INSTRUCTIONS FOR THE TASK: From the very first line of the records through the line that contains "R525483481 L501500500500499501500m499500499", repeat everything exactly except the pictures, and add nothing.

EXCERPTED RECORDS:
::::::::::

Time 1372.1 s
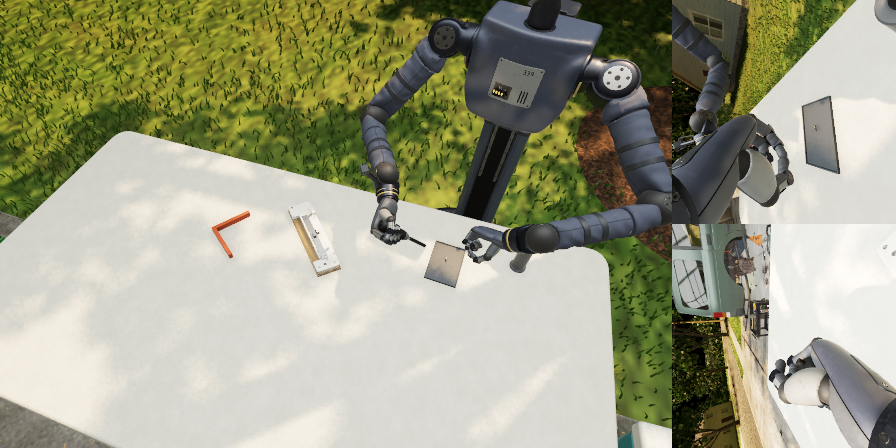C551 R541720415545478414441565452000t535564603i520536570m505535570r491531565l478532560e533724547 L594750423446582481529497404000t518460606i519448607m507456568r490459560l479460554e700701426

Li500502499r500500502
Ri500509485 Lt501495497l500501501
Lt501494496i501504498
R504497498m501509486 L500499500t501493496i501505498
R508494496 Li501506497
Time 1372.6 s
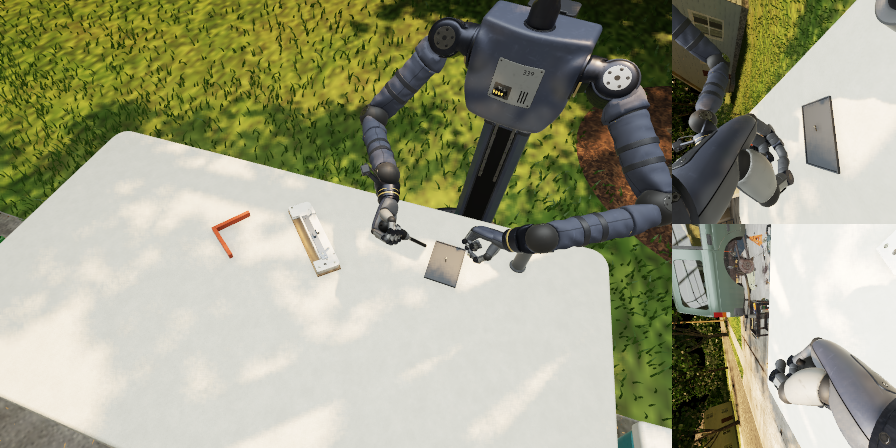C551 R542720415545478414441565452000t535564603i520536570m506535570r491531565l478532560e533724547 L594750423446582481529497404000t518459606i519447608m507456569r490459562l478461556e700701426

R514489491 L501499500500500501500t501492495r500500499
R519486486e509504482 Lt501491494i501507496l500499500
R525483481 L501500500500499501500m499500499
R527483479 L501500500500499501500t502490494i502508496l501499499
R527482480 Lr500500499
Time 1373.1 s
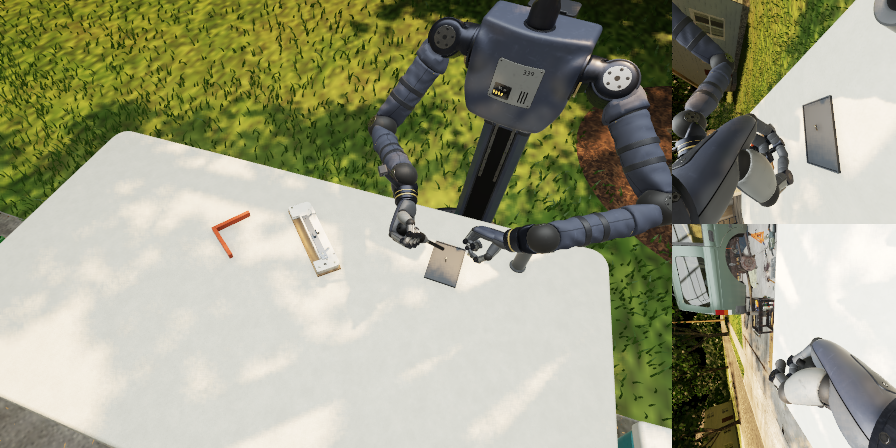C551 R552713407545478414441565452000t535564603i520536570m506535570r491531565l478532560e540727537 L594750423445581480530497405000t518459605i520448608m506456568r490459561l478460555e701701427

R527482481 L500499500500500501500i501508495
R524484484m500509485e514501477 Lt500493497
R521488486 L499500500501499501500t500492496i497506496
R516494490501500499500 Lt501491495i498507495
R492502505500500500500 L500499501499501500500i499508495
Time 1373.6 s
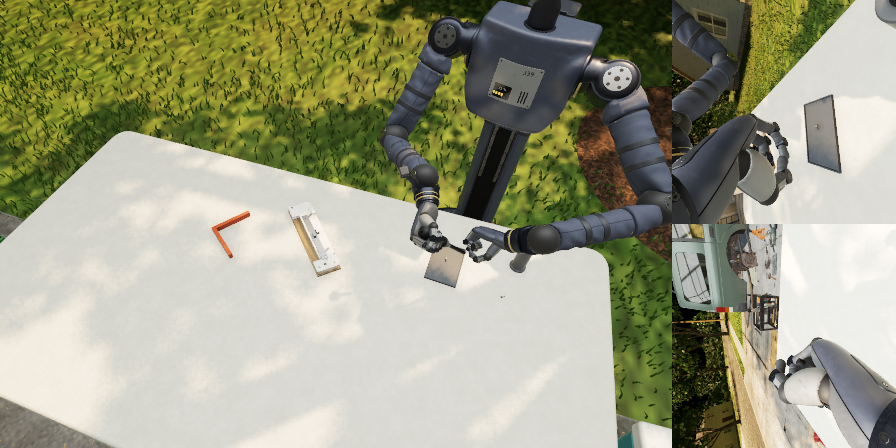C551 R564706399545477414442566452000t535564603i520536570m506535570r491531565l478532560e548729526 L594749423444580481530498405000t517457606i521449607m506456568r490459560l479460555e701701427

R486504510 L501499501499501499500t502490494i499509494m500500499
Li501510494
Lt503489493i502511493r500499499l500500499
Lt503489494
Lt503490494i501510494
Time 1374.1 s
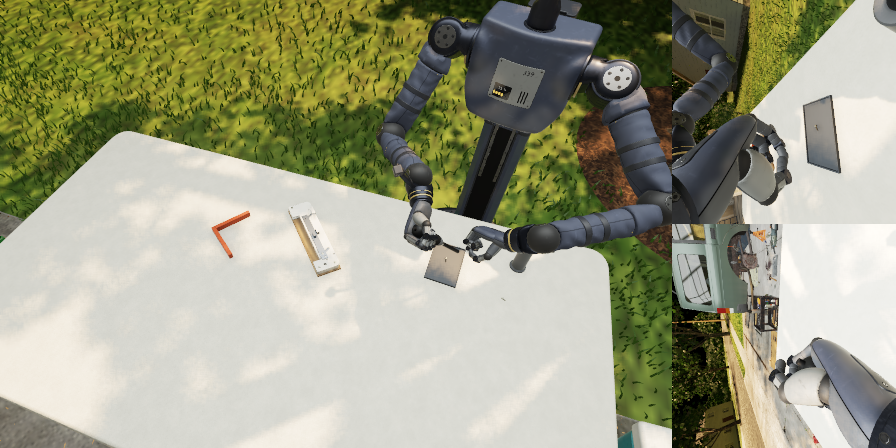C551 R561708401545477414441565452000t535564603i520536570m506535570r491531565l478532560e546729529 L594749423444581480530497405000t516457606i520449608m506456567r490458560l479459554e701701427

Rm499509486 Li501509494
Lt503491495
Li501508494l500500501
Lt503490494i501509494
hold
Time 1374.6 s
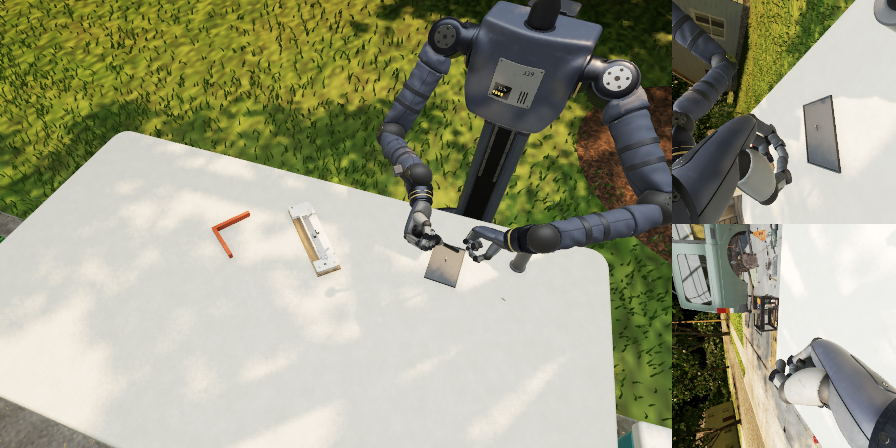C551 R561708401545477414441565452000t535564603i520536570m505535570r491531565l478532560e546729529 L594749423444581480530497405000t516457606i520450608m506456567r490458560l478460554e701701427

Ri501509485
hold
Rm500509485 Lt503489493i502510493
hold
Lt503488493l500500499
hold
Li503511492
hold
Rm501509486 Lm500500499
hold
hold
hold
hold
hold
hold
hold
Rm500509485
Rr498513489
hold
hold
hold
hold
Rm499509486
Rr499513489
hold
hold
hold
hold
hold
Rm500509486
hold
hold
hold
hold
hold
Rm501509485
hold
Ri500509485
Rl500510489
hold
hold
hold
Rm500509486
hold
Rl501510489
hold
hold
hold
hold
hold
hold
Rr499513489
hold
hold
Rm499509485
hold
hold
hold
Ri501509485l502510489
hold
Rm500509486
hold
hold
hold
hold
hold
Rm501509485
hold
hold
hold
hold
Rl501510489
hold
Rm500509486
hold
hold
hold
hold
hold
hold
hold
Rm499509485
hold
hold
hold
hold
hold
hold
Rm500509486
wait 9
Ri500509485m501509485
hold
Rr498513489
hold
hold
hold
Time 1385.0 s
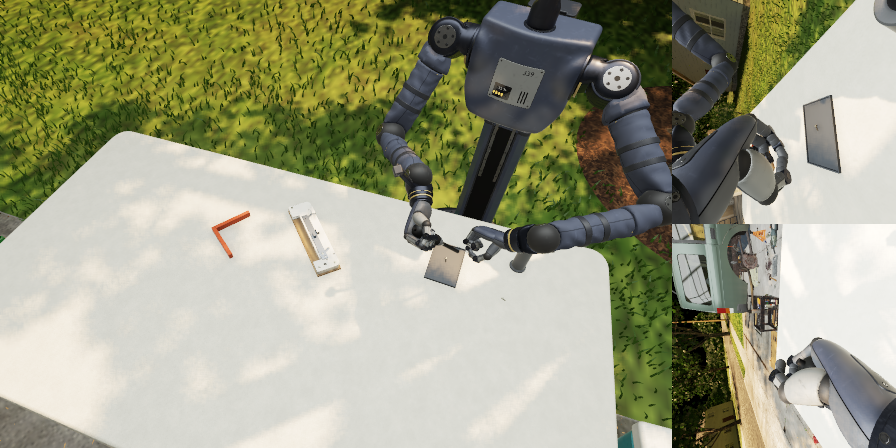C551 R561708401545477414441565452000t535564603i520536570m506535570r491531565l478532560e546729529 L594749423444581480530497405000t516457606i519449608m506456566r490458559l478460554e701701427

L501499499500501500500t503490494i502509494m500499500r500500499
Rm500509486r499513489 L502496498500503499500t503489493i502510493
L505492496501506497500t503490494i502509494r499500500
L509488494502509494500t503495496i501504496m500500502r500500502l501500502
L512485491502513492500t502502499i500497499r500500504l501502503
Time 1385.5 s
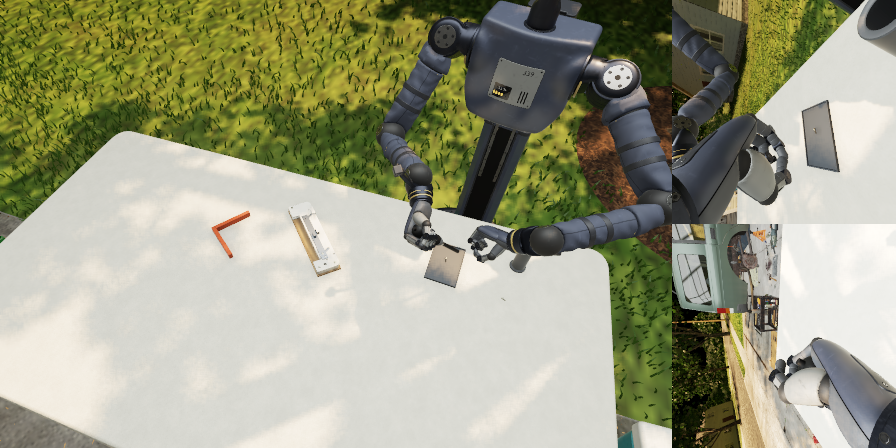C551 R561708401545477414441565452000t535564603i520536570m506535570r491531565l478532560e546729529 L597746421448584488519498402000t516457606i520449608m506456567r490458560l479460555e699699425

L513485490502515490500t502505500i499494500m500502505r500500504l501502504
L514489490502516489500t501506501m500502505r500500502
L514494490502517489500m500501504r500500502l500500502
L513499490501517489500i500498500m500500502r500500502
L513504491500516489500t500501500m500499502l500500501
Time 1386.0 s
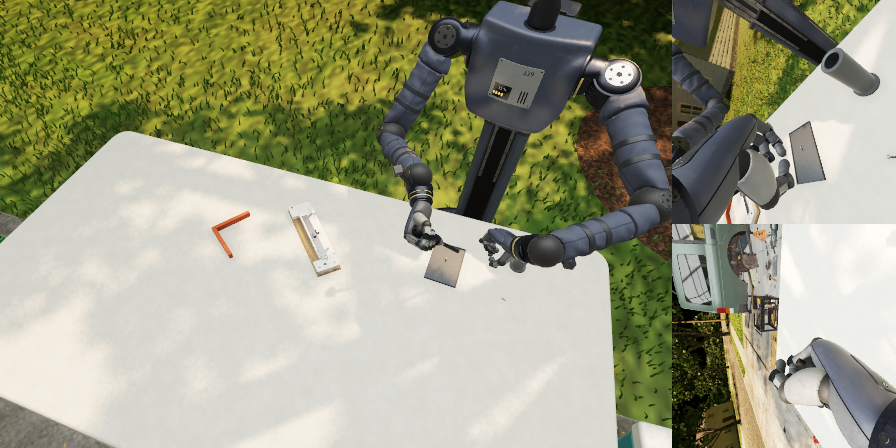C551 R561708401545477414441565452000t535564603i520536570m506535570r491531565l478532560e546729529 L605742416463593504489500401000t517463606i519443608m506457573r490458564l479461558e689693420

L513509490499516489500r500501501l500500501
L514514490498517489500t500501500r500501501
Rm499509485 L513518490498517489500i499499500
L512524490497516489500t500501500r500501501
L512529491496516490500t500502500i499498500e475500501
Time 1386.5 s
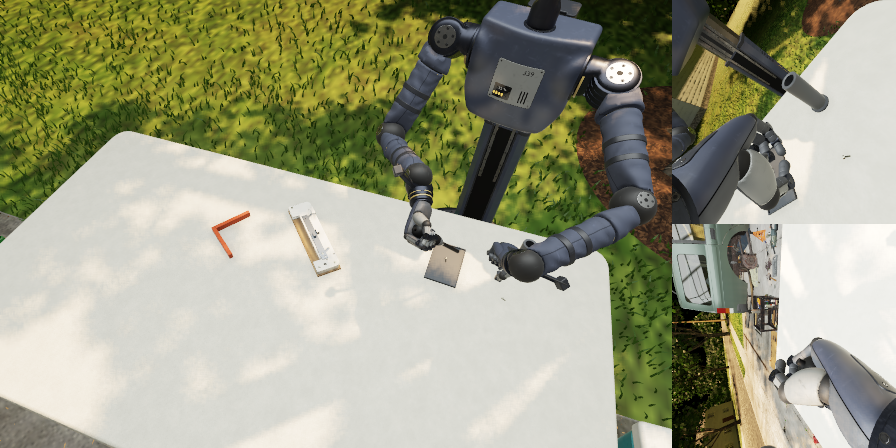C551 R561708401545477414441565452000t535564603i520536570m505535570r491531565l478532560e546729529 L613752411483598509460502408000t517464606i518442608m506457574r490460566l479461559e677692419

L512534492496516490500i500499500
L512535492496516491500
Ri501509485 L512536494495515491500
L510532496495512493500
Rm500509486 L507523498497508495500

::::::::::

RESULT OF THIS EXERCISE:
Time 1372.1 s
C551 R541720415545478414441565452000t535564603i520536570m505535570r491531565l478532560e533724547 L594750423446582481529497404000t518460606i519448607m507456568r490459560l479460554e700701426

Li500502499r500500502
Ri500509485 Lt501495497l500501501
Lt501494496i501504498
R504497498m501509486 L500499500t501493496i501505498
R508494496 Li501506497
Time 1372.6 s
C551 R542720415545478414441565452000t535564603i520536570m506535570r491531565l478532560e533724547 L594750423446582481529497404000t518459606i519447608m507456569r490459562l478461556e700701426

R514489491 L501499500500500501500t501492495r500500499
R519486486e509504482 Lt501491494i501507496l500499500
R525483481 L501500500500499501500m499500499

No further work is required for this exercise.